I have been blessed and feel rewarded when I can be a blessing to others. It has been enjoyable and fulfilling to have the opportunity to share my testimony. I am honored.

Ladies, to all who may be reading, be encouraged and love YOU! Know that you are loved because your Father in Heaven would have it no other way. In 2012 I received my GED. I am looking forward to furthering my education and becoming all that God has called me to be. What has God called you to be?

Aisha

14 February 2013

What Is Love?


Love each other. Just as I have loved you 

- John 13:34

 

I used to think love was showing affection and lavishing special people in my life with gifts. I also used to think love represented that flutter sensation you'd feel in the pit of your stomach when you're dating someone new. As I matured spiritually, I began to understand that love is not necessarily showing affection, giving gifts or butterfly sensations. Love is a spiritual attitude that you purposefully and consciously walk in.

"Love is patient and kind. Love is not jealous, boastful, proud or rude. It does not demand its own way. It is not irritable, and it keeps no record of being wronged. It does not rejoice about injustice but rejoices whenever truth wins out. Love never gives up, never loses faith, is always hopeful, and endures through every circumstance", I Corinthians 13:4 nlt.

I Love this passage! No pun intended lol! Love is action! Love is being and doing all of the things described even when you don't feel like it or better yet even when its not being done to you! (I don't condone physical or verbal abusive and feel a person should remove themselves from that situation if possible). "Love one another the way I have loved you", says Christ. This is very very difficult to do because the majority of us are not naturally built this way. We want to defend ourselves when people do us wrong and we want to put people in their place when they’ve hurt us. I've learned It's OK to defend myself and confront people on issues, but it's supposed to be done in a loving way.
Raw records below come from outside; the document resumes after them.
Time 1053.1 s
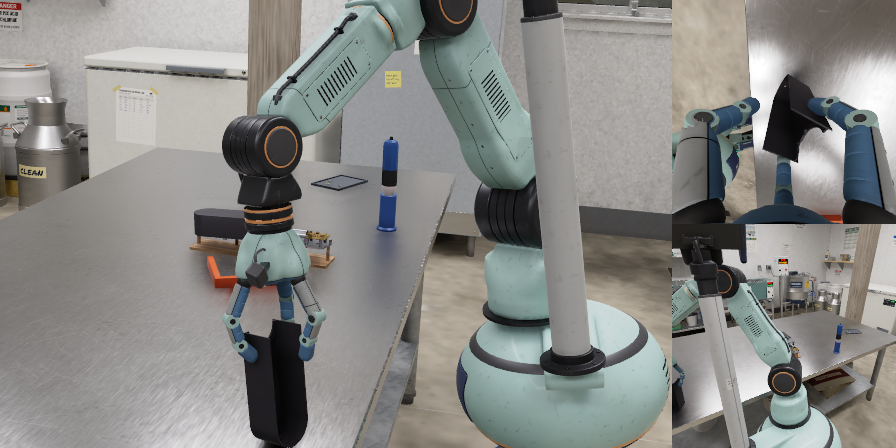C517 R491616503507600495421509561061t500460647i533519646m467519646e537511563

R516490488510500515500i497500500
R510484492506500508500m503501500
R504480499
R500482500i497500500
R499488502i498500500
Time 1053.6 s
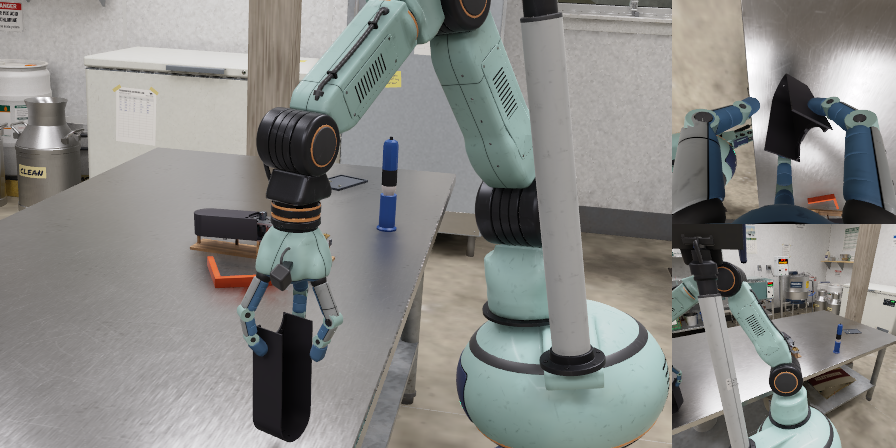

Many of you have read my brief story regarding my marriage in The Power of Prayer blog.  I shared with you how praying bible scriptures helped turn things around. Love was also an important factor in restoring my marriage. The first couple of years were very difficult, as most marriages are in the beginning. We were in a make it or break it season and I wanted my marriage to make it! I wanted God to show me how to be a good wife hoping that would change my situation. I shared with you how I found every bible scripture I could on being a wife and that I would emulate what I read. One day I came across I Corinthians 13. I was challenged not to settle for being just a good wife but a loving wife. It's easy to emulate something and put on a front for a period of time. But, It's difficult to allow a permanent internal change to take place, especially when what you are giving out seems like it’s not being reciprocated. I struggled, but I pressed my way through and learned the true meaning of love. In the end Love did not fail me. I not only became a loving wife but a loving person. The love that I now understand was not just confined to my husband but to others as well. Have I arrived in the area of love? NO. Will I ever arrive? probably not. It's a process that I walk out every day with Gods help and conviction.

As you go about your day, try to be mindful of how you treat those that are close to you, on your job and people you meet daily. Remember to be patient and kind. Love can be a listening ear, a word of encouragement or even a hug. Don't worry about the love not being reciprocated especially if it's coming from a pure place. When you sow seeds of love you will eventually reap love and most times your harvest will be greater than what was sown.

Be blessed and enjoy your Valentines Day!